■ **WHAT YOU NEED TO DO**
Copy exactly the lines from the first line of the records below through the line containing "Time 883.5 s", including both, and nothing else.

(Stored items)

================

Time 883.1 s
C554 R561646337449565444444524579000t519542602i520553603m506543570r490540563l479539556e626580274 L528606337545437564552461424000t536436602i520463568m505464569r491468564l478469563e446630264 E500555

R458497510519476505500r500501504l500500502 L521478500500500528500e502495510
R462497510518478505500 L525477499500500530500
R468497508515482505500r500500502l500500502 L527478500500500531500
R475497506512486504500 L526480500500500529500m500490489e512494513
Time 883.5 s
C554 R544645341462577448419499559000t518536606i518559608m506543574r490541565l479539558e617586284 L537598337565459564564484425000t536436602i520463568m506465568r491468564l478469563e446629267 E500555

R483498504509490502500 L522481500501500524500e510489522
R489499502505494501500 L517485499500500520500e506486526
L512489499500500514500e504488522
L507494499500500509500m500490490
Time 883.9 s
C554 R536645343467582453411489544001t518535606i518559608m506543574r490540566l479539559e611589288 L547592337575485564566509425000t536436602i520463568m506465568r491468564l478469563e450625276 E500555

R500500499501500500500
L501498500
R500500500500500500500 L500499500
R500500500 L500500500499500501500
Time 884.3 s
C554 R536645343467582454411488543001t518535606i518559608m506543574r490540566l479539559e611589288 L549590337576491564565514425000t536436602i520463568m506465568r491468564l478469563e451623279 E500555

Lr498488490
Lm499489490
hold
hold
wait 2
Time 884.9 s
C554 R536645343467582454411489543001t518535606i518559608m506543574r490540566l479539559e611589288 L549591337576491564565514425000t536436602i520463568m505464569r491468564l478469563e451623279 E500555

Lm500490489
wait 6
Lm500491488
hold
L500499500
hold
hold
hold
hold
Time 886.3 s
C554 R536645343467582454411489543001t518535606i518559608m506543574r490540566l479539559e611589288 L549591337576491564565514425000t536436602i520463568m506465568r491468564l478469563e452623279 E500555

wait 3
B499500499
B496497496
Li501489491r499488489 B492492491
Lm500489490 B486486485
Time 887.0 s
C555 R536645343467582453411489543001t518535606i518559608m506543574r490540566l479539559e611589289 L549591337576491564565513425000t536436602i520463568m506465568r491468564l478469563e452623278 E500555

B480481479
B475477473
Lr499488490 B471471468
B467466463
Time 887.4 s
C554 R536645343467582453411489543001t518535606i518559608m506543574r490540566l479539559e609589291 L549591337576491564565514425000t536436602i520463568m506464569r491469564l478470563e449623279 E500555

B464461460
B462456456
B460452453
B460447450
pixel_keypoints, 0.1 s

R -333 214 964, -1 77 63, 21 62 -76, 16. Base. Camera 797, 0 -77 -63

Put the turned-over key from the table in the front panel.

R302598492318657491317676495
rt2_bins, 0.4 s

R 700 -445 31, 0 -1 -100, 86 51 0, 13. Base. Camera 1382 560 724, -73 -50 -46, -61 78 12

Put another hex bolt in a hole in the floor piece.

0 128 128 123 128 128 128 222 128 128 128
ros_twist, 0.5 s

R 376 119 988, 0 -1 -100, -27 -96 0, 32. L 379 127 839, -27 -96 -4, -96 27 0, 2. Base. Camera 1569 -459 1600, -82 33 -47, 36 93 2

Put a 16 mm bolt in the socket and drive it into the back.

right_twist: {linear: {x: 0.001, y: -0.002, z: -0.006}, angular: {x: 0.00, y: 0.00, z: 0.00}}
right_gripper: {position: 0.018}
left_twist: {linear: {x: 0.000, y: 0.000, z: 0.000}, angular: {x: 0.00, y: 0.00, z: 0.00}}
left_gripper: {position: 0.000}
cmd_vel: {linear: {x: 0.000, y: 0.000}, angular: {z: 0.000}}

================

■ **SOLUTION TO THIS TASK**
Time 883.1 s
C554 R561646337449565444444524579000t519542602i520553603m506543570r490540563l479539556e626580274 L528606337545437564552461424000t536436602i520463568m505464569r491468564l478469563e446630264 E500555

R458497510519476505500r500501504l500500502 L521478500500500528500e502495510
R462497510518478505500 L525477499500500530500
R468497508515482505500r500500502l500500502 L527478500500500531500
R475497506512486504500 L526480500500500529500m500490489e512494513
Time 883.5 s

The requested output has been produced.